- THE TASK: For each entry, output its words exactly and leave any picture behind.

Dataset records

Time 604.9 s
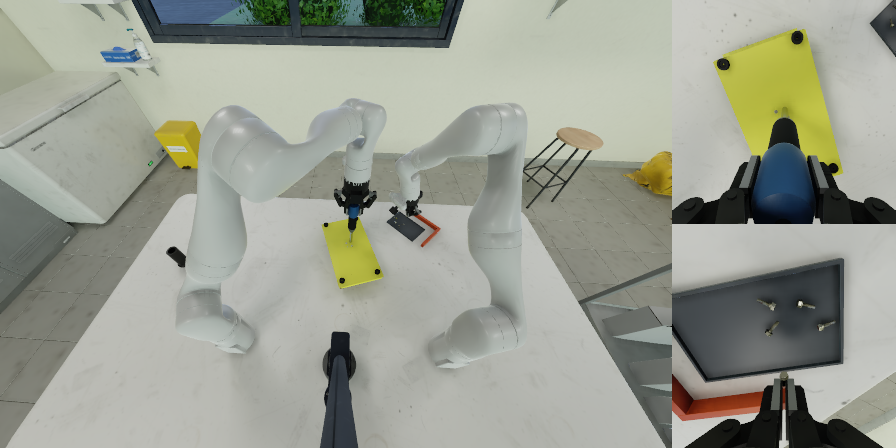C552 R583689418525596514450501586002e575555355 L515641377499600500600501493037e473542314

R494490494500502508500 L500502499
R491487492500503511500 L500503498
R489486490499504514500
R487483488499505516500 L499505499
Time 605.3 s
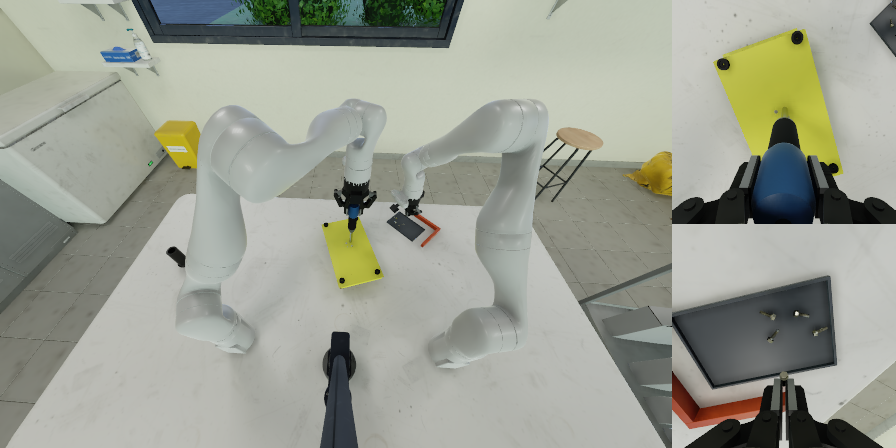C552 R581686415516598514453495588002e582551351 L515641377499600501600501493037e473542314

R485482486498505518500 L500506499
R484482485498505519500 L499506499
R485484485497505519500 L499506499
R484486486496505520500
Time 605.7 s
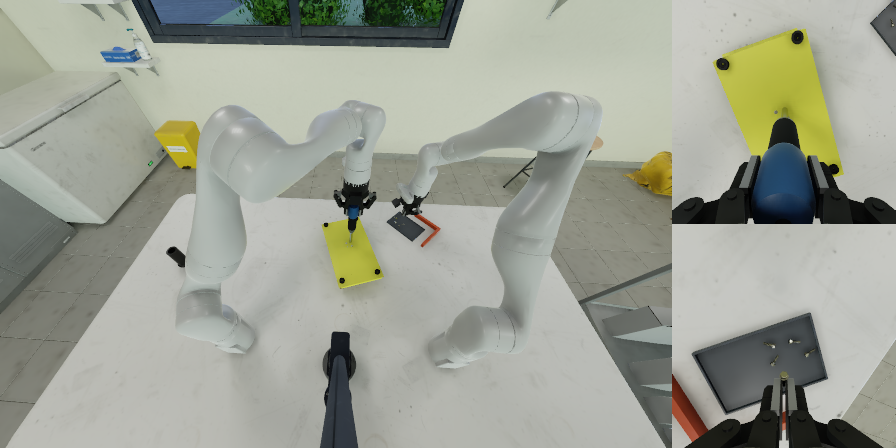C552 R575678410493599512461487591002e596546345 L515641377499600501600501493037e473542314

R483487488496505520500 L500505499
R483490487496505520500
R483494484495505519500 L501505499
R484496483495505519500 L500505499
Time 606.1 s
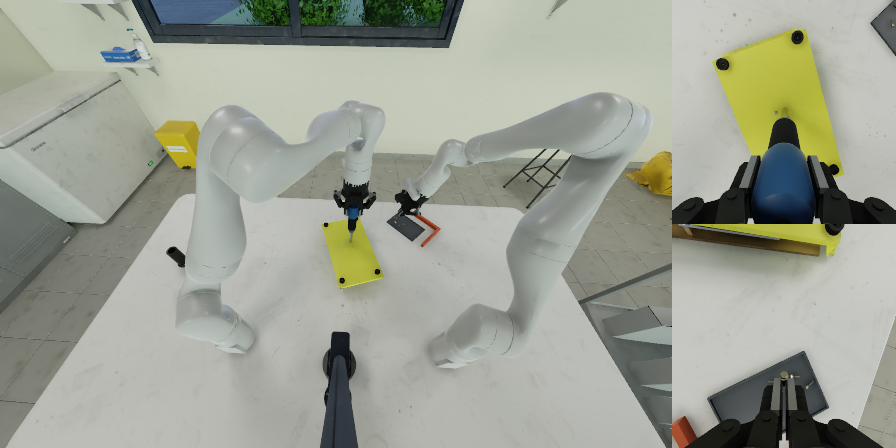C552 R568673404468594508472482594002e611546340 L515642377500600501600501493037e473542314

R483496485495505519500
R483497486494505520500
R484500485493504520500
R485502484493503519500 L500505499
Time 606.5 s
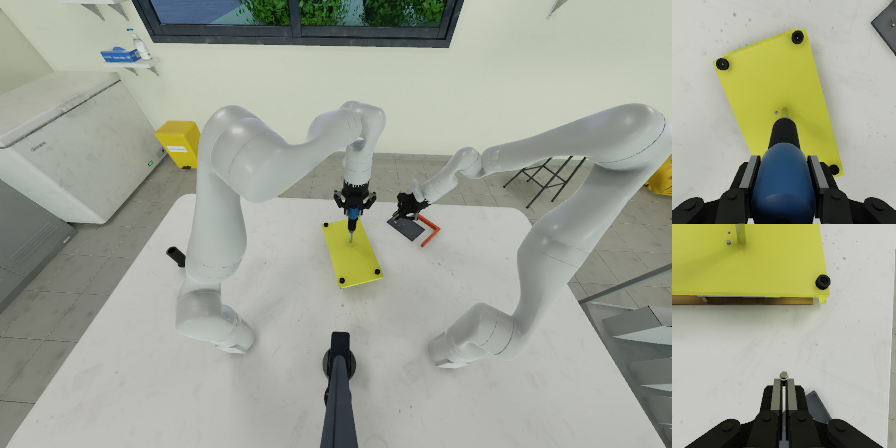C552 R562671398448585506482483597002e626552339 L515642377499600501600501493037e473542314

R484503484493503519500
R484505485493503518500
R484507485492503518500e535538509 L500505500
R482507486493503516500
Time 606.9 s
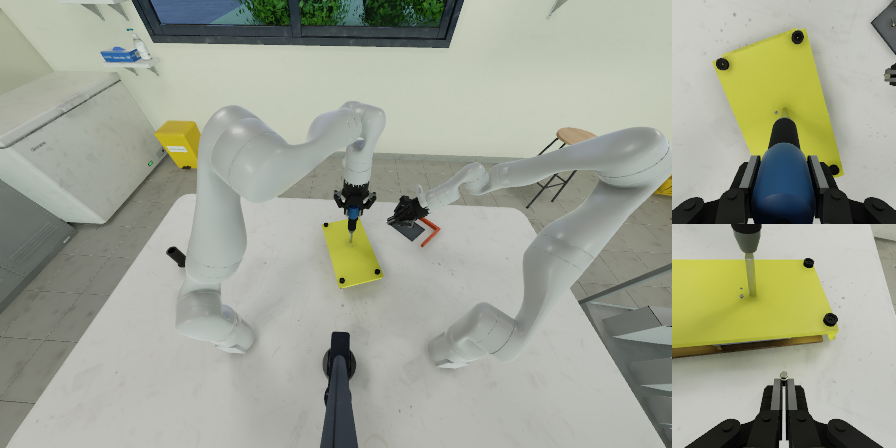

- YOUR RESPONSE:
Time 604.9 s
C552 R583689418525596514450501586002e575555355 L515641377499600500600501493037e473542314

R494490494500502508500 L500502499
R491487492500503511500 L500503498
R489486490499504514500
R487483488499505516500 L499505499
Time 605.3 s
C552 R581686415516598514453495588002e582551351 L515641377499600501600501493037e473542314

R485482486498505518500 L500506499
R484482485498505519500 L499506499
R485484485497505519500 L499506499
R484486486496505520500
Time 605.7 s
C552 R575678410493599512461487591002e596546345 L515641377499600501600501493037e473542314

R483487488496505520500 L500505499
R483490487496505520500
R483494484495505519500 L501505499
R484496483495505519500 L500505499
Time 606.1 s
C552 R568673404468594508472482594002e611546340 L515642377500600501600501493037e473542314

R483496485495505519500
R483497486494505520500
R484500485493504520500
R485502484493503519500 L500505499
Time 606.5 s
C552 R562671398448585506482483597002e626552339 L515642377499600501600501493037e473542314

R484503484493503519500
R484505485493503518500
R484507485492503518500e535538509 L500505500
R482507486493503516500
Time 606.9 s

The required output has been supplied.